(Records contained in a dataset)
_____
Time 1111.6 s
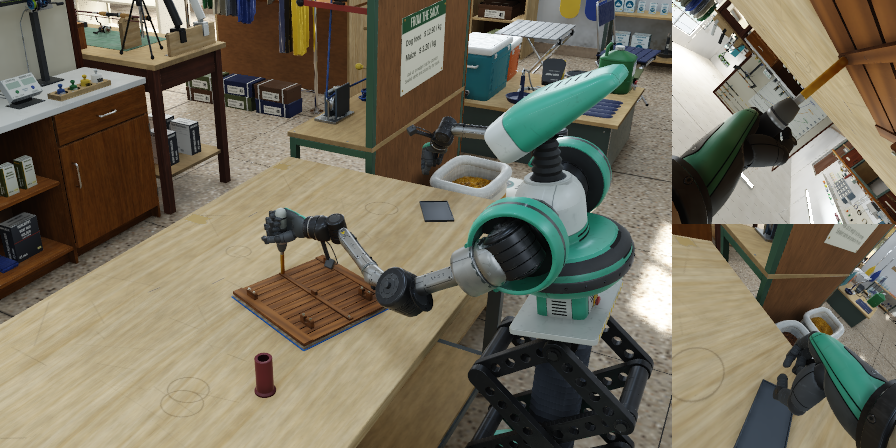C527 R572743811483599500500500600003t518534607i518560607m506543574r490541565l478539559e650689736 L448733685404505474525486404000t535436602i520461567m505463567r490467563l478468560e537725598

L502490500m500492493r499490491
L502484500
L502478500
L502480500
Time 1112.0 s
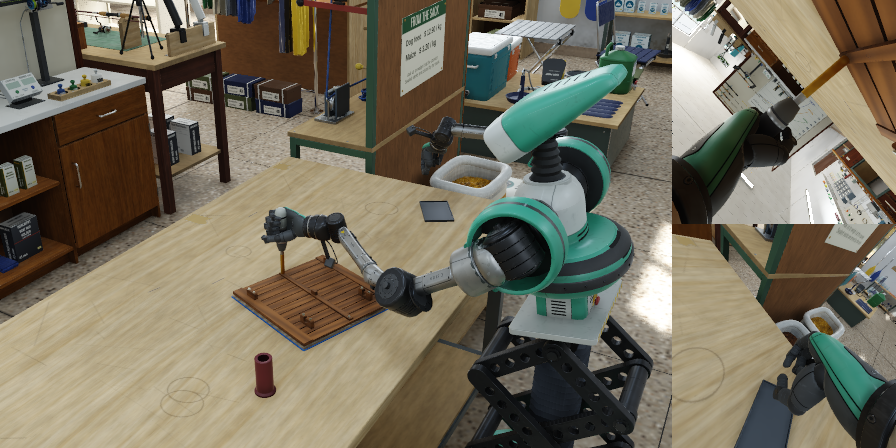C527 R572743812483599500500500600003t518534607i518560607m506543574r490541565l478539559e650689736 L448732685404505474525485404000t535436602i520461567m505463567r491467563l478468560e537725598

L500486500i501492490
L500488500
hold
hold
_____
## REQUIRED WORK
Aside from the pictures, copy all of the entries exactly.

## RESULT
Time 1111.6 s
C527 R572743811483599500500500600003t518534607i518560607m506543574r490541565l478539559e650689736 L448733685404505474525486404000t535436602i520461567m505463567r490467563l478468560e537725598

L502490500m500492493r499490491
L502484500
L502478500
L502480500
Time 1112.0 s
C527 R572743812483599500500500600003t518534607i518560607m506543574r490541565l478539559e650689736 L448732685404505474525485404000t535436602i520461567m505463567r491467563l478468560e537725598

L500486500i501492490
L500488500
hold
hold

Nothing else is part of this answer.